SAML Identity Provider: A SAML Identity Provider can be used to authenticate users in organisations. SAML v2.0 metadata is required for the service to be configured. The metadata must include the location of the single sign-on service, the single logout service, and the X.509 certificate for the service. In this post we will be using federation between VMware Workspace One Access with VMware Cloud Director.
So, let’s go ahead and login to VMware Cloud Director Organization and go to “Administration” and Click on “SAML”
- Enable Federation by setting “Entity ID” to any other unique string , in this case i am setting “org name” , in my case my org name is “abc”
- Then click on “Generate” to generate a new certificate and click “SAVE”
- Download Metadata from the link , It will download file “spring_saml_metadata.xml“. This activity can be performed by system or Org Administrator.
- In VMware Workspace ONE Access(VIDM) admin console, go to “Catalog” and create new web application.
- Write application name, description and upload nice icon and choose category.
- In the next screen keep Authentication Type SAML 2.0 and paste the xml metadata downloaded in step #1 into the URL/XML window. Scroll down to Advanced Properties.
- In Advanced Properties we will keep the defaults but add Custom Attribute Mappings which describe how VIDM user attributes will translate to VCD user attributes. Here is the list:
- Now we can finish the wizard by clicking next, select access policy (keep default) and reviewing the Summary on the next screen.
- Next we need to retrieve metadata configuration of VIDM – this is by going back to Catalog and clicking on Settings. From SAML Metadata download Identity Provider (IdP) metadata.

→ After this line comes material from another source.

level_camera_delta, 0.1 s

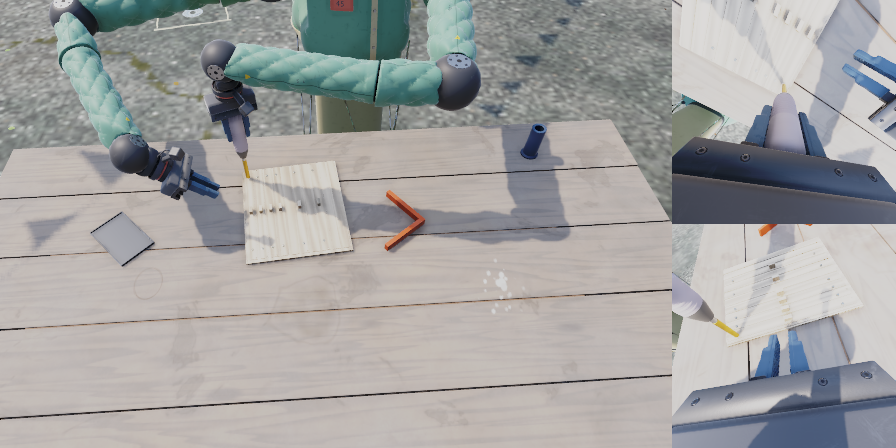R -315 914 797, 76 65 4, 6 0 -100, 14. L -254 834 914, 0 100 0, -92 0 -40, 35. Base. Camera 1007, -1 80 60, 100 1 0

- Now we can finalize SAML configuration in vCloud Director. on Federation page Toggle Use SAML Identity Provider button to enable it and import the downloaded metadata (idp.xml) with Browse and Upload buttons and click Apply.
- we first need to import some users/groups to be able to use SAML. You can import VMware Workspace ONE Access(VIDM) users by their user name or group. We can also assign role to the imported user.
This completes the federation process between VMware Workspace ONE Access (VIDM) and VMware Cloud Director. For More details you can refer This Blog Post.
Result – Cloud Director Two Factor Authentication in Action
Lets your tenant go to browser and browse their tenant URL, they will get atomically redirected to VMware Workspace ONE Access page for authentication:
- User enters user name and password and if user get successfully authenticated , if moves to 2FA
- on the next step, user gets a notification on thier mobile phones
- Once user approves the authentication on the phone , VMware Workspace ONE Access allows access to user based on the role given on VMware Cloud Director.
On-Board a New User
- Create a new User in VMware Workspace and also add him to application access.
- User gets an email to setup his/her password, user must configure his/her password.
- Administrator login to Cloud Director and Import newly created user from SAML with a Cloud Director role
- User browses cloud URL and after user logs in to portal with user id and password, he/she asked to provide mobile number for second factor authentication.
- After entering mobile number , if user has installed “VMware Verify” app , he/she get notification for Approve/Deny or if app has not been installed , click on “Sign in with SMS” , user will receive an SMS , enter that SMS for second factor authentication.
- Once user enters the passcode received on his/her cell phone, VMware Workspace One Access allow user to login to cloud director.
This completes the installation and configuration of VMware Verify with VMware Cloud Director. you can add additional things like branding of your cloud etc.. which will give this your cloud identity.